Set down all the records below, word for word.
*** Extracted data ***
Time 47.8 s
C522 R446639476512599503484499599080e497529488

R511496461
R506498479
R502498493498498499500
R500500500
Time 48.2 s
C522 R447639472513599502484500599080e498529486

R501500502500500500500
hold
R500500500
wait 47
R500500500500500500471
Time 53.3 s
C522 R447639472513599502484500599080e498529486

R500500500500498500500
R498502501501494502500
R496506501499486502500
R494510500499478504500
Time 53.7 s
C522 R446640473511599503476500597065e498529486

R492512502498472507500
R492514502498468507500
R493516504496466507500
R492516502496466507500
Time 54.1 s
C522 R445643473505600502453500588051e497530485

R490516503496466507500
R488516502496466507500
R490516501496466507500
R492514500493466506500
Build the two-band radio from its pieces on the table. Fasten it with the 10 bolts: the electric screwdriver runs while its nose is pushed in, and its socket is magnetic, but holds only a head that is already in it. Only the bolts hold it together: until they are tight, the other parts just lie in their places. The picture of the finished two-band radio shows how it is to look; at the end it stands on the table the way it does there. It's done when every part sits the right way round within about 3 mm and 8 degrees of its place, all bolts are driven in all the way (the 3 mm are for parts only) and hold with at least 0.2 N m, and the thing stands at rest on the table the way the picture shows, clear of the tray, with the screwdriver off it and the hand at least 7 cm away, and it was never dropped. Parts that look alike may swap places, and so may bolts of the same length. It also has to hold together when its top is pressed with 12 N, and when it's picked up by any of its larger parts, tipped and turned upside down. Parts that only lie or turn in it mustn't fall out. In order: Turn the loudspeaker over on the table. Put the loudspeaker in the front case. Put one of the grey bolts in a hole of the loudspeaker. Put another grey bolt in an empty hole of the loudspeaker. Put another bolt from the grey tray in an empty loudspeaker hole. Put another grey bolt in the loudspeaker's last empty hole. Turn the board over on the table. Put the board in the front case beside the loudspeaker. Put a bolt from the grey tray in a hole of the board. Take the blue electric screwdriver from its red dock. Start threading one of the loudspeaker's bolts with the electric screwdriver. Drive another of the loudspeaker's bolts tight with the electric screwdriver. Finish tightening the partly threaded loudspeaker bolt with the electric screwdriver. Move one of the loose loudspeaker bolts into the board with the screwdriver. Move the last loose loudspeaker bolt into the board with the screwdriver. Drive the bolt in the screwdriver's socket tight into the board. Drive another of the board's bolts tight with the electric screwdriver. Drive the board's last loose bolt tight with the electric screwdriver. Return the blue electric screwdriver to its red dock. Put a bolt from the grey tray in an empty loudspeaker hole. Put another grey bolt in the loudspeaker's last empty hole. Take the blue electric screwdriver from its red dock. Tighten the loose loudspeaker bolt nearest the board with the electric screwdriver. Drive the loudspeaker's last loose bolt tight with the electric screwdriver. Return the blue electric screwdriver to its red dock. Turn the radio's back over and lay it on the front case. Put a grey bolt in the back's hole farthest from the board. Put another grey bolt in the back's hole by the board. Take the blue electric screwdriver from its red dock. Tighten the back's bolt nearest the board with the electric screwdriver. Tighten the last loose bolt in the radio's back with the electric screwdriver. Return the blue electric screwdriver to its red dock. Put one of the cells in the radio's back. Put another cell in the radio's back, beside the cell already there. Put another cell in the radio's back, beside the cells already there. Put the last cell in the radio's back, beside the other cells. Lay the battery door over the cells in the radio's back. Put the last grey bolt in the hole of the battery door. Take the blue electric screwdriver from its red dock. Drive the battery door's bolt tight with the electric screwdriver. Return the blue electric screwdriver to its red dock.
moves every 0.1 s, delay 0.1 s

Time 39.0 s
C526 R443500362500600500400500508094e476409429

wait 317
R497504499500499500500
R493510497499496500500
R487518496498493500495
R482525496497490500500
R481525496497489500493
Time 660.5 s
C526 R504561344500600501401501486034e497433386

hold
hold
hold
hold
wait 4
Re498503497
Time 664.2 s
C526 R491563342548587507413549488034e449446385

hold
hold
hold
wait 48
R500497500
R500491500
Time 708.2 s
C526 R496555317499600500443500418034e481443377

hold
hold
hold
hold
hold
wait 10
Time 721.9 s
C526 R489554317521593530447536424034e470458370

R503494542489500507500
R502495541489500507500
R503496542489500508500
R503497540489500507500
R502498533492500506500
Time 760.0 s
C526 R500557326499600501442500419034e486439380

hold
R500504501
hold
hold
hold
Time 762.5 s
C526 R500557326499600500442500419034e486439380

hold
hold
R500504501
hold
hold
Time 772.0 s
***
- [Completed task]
Time 47.8 s
C522 R446639476512599503484499599080e497529488

R511496461
R506498479
R502498493498498499500
R500500500
Time 48.2 s
C522 R447639472513599502484500599080e498529486

R501500502500500500500
hold
R500500500
wait 47
R500500500500500500471
Time 53.3 s
C522 R447639472513599502484500599080e498529486

R500500500500498500500
R498502501501494502500
R496506501499486502500
R494510500499478504500
Time 53.7 s
C522 R446640473511599503476500597065e498529486

R492512502498472507500
R492514502498468507500
R493516504496466507500
R492516502496466507500
Time 54.1 s
C522 R445643473505600502453500588051e497530485

R490516503496466507500
R488516502496466507500
R490516501496466507500
R492514500493466506500
Build the two-band radio from its pieces on the table. Fasten it with the 10 bolts: the electric screwdriver runs while its nose is pushed in, and its socket is magnetic, but holds only a head that is already in it. Only the bolts hold it together: until they are tight, the other parts just lie in their places. The picture of the finished two-band radio shows how it is to look; at the end it stands on the table the way it does there. It's done when every part sits the right way round within about 3 mm and 8 degrees of its place, all bolts are driven in all the way (the 3 mm are for parts only) and hold with at least 0.2 N m, and the thing stands at rest on the table the way the picture shows, clear of the tray, with the screwdriver off it and the hand at least 7 cm away, and it was never dropped. Parts that look alike may swap places, and so may bolts of the same length. It also has to hold together when its top is pressed with 12 N, and when it's picked up by any of its larger parts, tipped and turned upside down. Parts that only lie or turn in it mustn't fall out. In order: Turn the loudspeaker over on the table. Put the loudspeaker in the front case. Put one of the grey bolts in a hole of the loudspeaker. Put another grey bolt in an empty hole of the loudspeaker. Put another bolt from the grey tray in an empty loudspeaker hole. Put another grey bolt in the loudspeaker's last empty hole. Turn the board over on the table. Put the board in the front case beside the loudspeaker. Put a bolt from the grey tray in a hole of the board. Take the blue electric screwdriver from its red dock. Start threading one of the loudspeaker's bolts with the electric screwdriver. Drive another of the loudspeaker's bolts tight with the electric screwdriver. Finish tightening the partly threaded loudspeaker bolt with the electric screwdriver. Move one of the loose loudspeaker bolts into the board with the screwdriver. Move the last loose loudspeaker bolt into the board with the screwdriver. Drive the bolt in the screwdriver's socket tight into the board. Drive another of the board's bolts tight with the electric screwdriver. Drive the board's last loose bolt tight with the electric screwdriver. Return the blue electric screwdriver to its red dock. Put a bolt from the grey tray in an empty loudspeaker hole. Put another grey bolt in the loudspeaker's last empty hole. Take the blue electric screwdriver from its red dock. Tighten the loose loudspeaker bolt nearest the board with the electric screwdriver. Drive the loudspeaker's last loose bolt tight with the electric screwdriver. Return the blue electric screwdriver to its red dock. Turn the radio's back over and lay it on the front case. Put a grey bolt in the back's hole farthest from the board. Put another grey bolt in the back's hole by the board. Take the blue electric screwdriver from its red dock. Tighten the back's bolt nearest the board with the electric screwdriver. Tighten the last loose bolt in the radio's back with the electric screwdriver. Return the blue electric screwdriver to its red dock. Put one of the cells in the radio's back. Put another cell in the radio's back, beside the cell already there. Put another cell in the radio's back, beside the cells already there. Put the last cell in the radio's back, beside the other cells. Lay the battery door over the cells in the radio's back. Put the last grey bolt in the hole of the battery door. Take the blue electric screwdriver from its red dock. Drive the battery door's bolt tight with the electric screwdriver. Return the blue electric screwdriver to its red dock.
moves every 0.1 s, delay 0.1 s

Time 39.0 s
C526 R443500362500600500400500508094e476409429

wait 317
R497504499500499500500
R493510497499496500500
R487518496498493500495
R482525496497490500500
R481525496497489500493
Time 660.5 s
C526 R504561344500600501401501486034e497433386

hold
hold
hold
hold
wait 4
Re498503497
Time 664.2 s
C526 R491563342548587507413549488034e449446385

hold
hold
hold
wait 48
R500497500
R500491500
Time 708.2 s
C526 R496555317499600500443500418034e481443377

hold
hold
hold
hold
hold
wait 10
Time 721.9 s
C526 R489554317521593530447536424034e470458370

R503494542489500507500
R502495541489500507500
R503496542489500508500
R503497540489500507500
R502498533492500506500
Time 760.0 s
C526 R500557326499600501442500419034e486439380

hold
R500504501
hold
hold
hold
Time 762.5 s
C526 R500557326499600500442500419034e486439380

hold
hold
R500504501
hold
hold
Time 772.0 s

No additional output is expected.